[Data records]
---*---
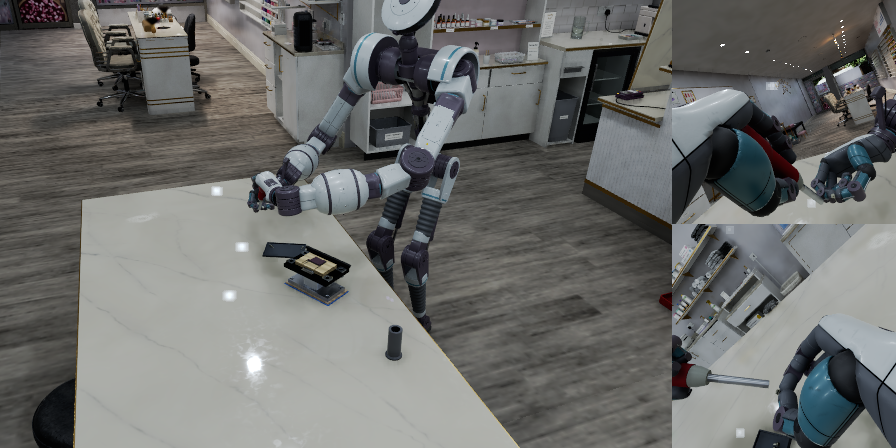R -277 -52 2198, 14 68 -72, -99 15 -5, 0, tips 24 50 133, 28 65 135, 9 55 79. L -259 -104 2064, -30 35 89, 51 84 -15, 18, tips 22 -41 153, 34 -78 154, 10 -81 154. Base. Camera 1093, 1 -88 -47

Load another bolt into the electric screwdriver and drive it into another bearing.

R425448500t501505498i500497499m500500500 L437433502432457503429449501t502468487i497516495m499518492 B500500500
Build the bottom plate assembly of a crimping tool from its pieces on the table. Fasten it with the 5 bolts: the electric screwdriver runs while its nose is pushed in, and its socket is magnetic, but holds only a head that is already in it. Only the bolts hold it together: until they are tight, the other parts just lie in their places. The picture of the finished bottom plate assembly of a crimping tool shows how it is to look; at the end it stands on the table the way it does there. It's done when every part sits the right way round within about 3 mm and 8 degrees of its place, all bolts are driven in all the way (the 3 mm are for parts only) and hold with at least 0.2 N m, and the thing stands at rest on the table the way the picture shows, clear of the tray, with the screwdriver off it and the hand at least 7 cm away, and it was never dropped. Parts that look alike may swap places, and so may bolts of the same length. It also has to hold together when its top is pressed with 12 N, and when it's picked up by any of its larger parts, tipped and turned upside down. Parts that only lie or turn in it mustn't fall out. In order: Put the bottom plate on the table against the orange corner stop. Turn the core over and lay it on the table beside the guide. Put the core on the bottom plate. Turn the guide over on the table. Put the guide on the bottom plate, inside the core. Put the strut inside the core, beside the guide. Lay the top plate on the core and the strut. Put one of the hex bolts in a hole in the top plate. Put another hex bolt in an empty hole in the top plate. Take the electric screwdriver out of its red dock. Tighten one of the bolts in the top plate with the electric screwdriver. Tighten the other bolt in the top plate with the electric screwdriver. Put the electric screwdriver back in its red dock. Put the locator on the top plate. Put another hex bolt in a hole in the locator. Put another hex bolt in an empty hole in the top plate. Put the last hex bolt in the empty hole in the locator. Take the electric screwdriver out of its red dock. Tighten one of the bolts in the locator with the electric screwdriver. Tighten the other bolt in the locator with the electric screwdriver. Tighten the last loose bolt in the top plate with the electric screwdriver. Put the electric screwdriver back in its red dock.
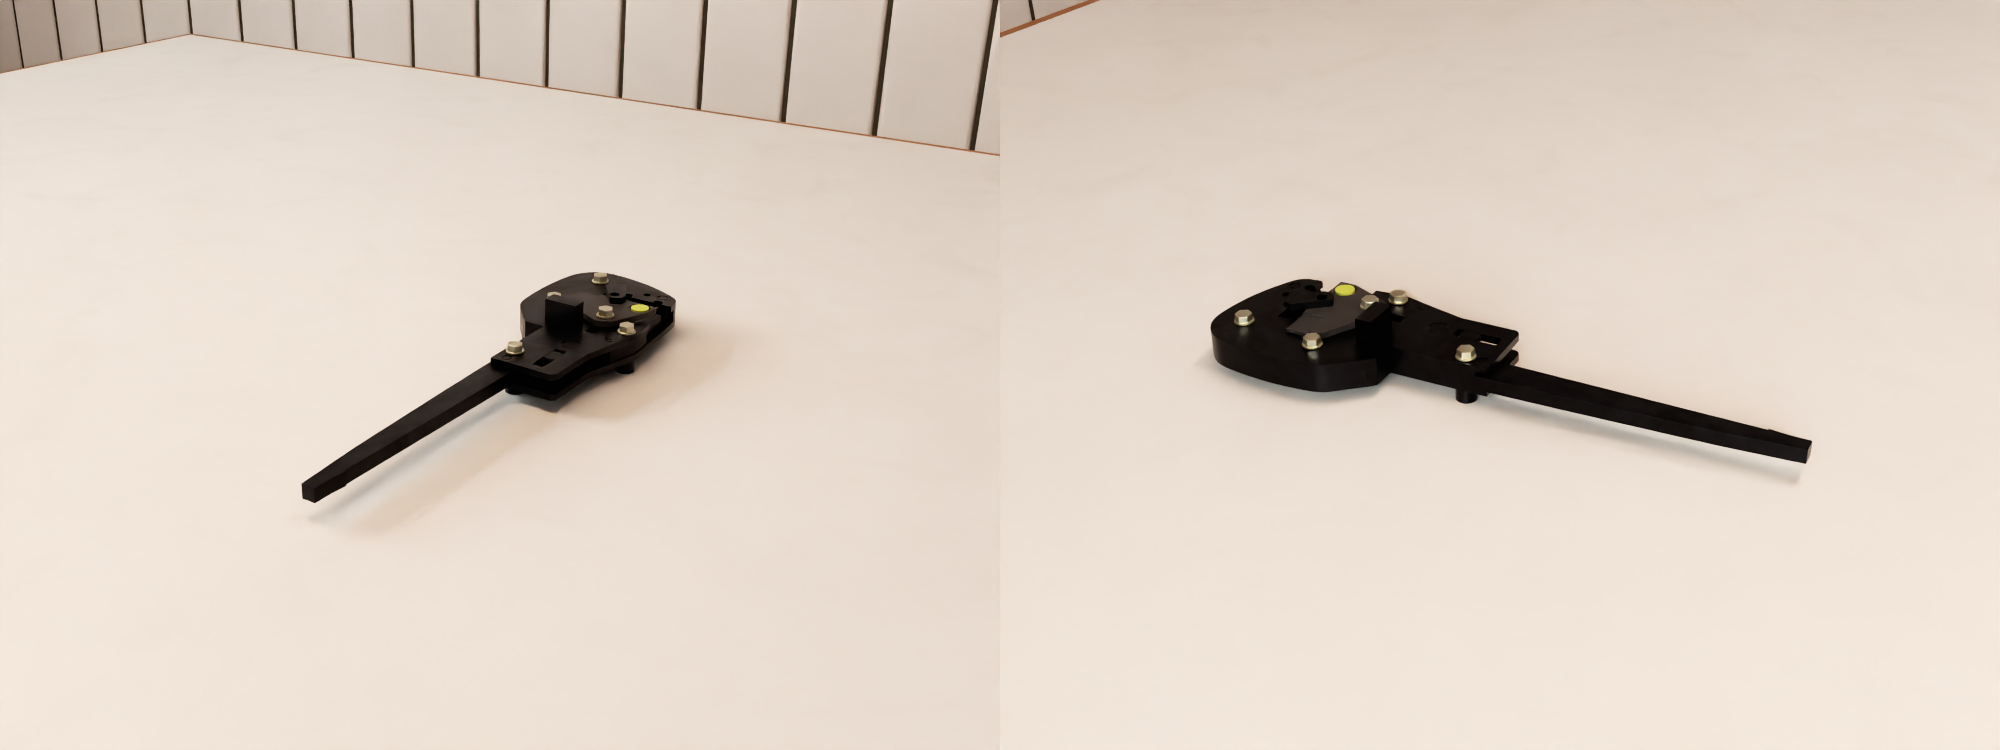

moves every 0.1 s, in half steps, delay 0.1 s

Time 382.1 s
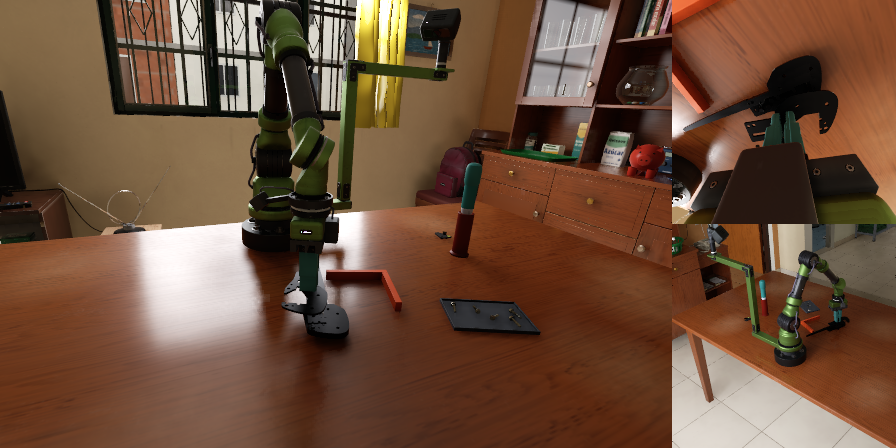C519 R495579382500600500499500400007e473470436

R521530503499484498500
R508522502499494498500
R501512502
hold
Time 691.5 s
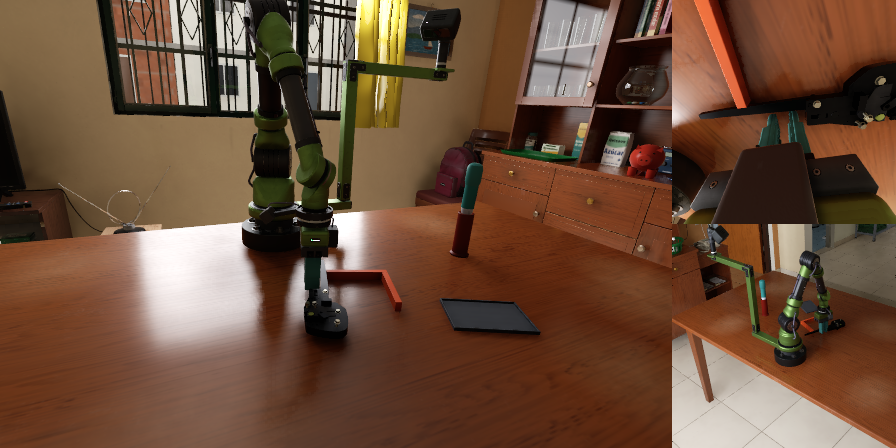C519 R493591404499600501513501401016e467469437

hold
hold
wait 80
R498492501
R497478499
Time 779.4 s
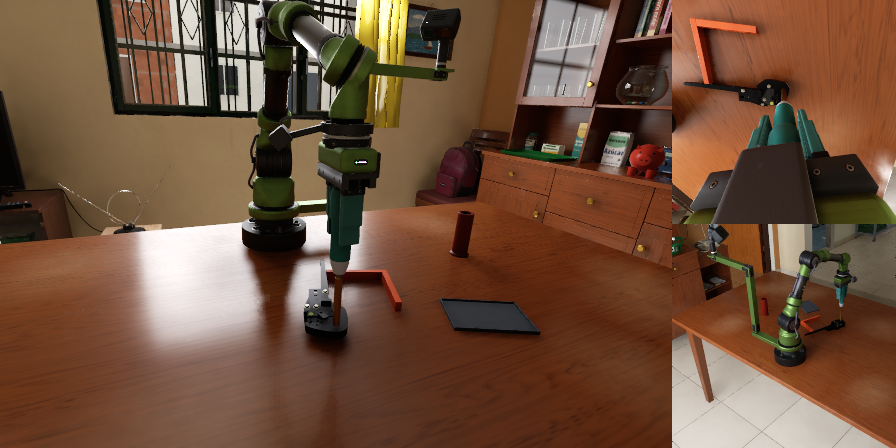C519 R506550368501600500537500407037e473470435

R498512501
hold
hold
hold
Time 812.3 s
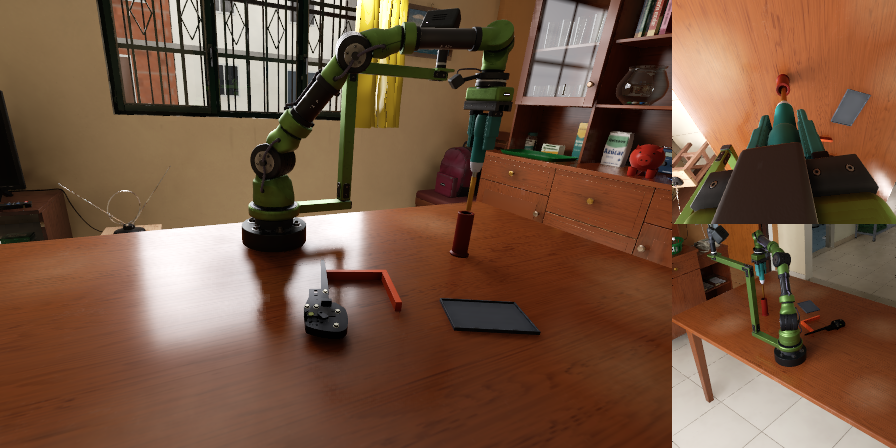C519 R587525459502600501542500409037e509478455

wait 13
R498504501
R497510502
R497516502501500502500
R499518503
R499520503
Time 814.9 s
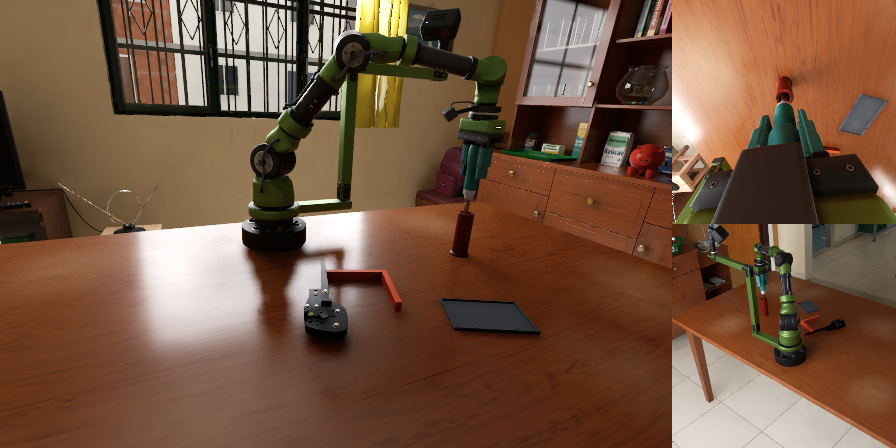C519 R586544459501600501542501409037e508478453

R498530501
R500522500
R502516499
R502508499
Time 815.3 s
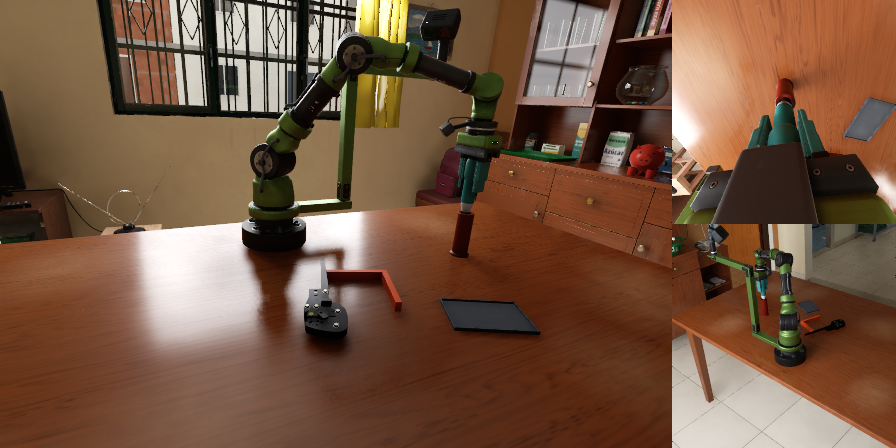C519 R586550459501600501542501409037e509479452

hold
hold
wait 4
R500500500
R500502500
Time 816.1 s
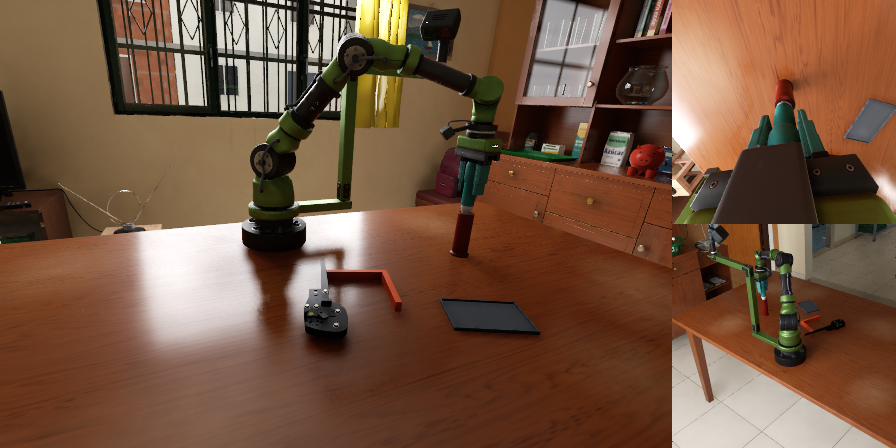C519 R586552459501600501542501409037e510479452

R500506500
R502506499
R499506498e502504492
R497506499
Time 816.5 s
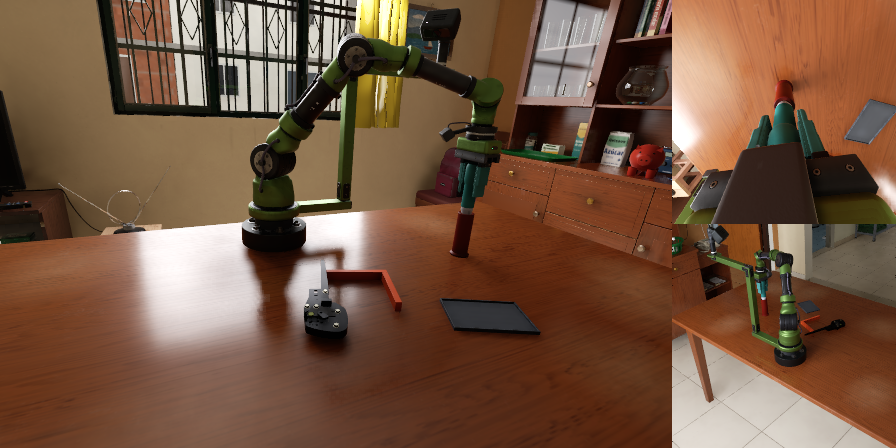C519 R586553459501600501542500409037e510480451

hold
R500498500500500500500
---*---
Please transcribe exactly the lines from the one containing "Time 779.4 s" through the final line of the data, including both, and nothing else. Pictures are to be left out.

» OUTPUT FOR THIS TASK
Time 779.4 s
C519 R506550368501600500537500407037e473470435

R498512501
hold
hold
hold
Time 812.3 s
C519 R587525459502600501542500409037e509478455

wait 13
R498504501
R497510502
R497516502501500502500
R499518503
R499520503
Time 814.9 s
C519 R586544459501600501542501409037e508478453

R498530501
R500522500
R502516499
R502508499
Time 815.3 s
C519 R586550459501600501542501409037e509479452

hold
hold
wait 4
R500500500
R500502500
Time 816.1 s
C519 R586552459501600501542501409037e510479452

R500506500
R502506499
R499506498e502504492
R497506499
Time 816.5 s
C519 R586553459501600501542500409037e510480451

hold
R500498500500500500500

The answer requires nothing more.